Landing the Big One

Landing the Big One

Monday, July 10, 2006

More Summer Fun in Somalia


A couple of updates from the world's least organized "state":

Somali gangs-er- "factions" kill each other over who gets to escort an aid convoy, as reported here:
Five people were killed at the weekend and several others seriously injured after rival militia clashed along the Kenya/Somalia border.

Fighting erupted at the Somalia border town of Dobley after the two groups differed over a contract to protect convoys of relief supply shipments to the southern part of the troubled nation.

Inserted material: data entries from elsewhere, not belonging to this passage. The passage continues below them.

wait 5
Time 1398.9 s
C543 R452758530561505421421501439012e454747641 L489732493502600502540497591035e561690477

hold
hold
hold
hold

Fighting ensued and spilled over to the common border, where a defeated faction had retreated to regroup before staging a surprise dawn raid on Sunday, leaving at least 14 people with bullet wounds.
***
Witnesses said forces allied to the Somalia Patriotic Movement (SPM) waylaid a column of trucks ferrying humanitarian supplies after World Food Programme (WFP) reportedly awarded a rival faction a security contract to escort the shipments.


The Arican Union votes to send a belated "peace" mission to Somalia, but the Union of Islamic Courts, which claims to be in charge, rejects the idea, as reported here:
The African Union (AU) upon the conclusion of its leaders' summit last Sunday, unanimously adopted a resolution to deploy a peace mission in Somalia.

The militant Islamist group in Mogadishu however has dismissed the idea protesting that no foreign troops would be allowed into the country.
***
The Union of Islamic Courts (UIC) which took control of Mogadishu and some other parts of Somalia however, had priorly warned the Transitional Federal Government (TFG), that they will terminate any negotiation if foreign peace keeping troops were allowed into Somalia.

Sheikh Sharif Ahmed, the Mogadishu Islamic Courts chairman, said: "The government should stop the request of foreign troops in order for internal discussion with us to continue," Ahmed told reporters, "Negotiations with the government are not possible at this time because parliament could approve foreign troops."
No much in the way of a surprise in any of that.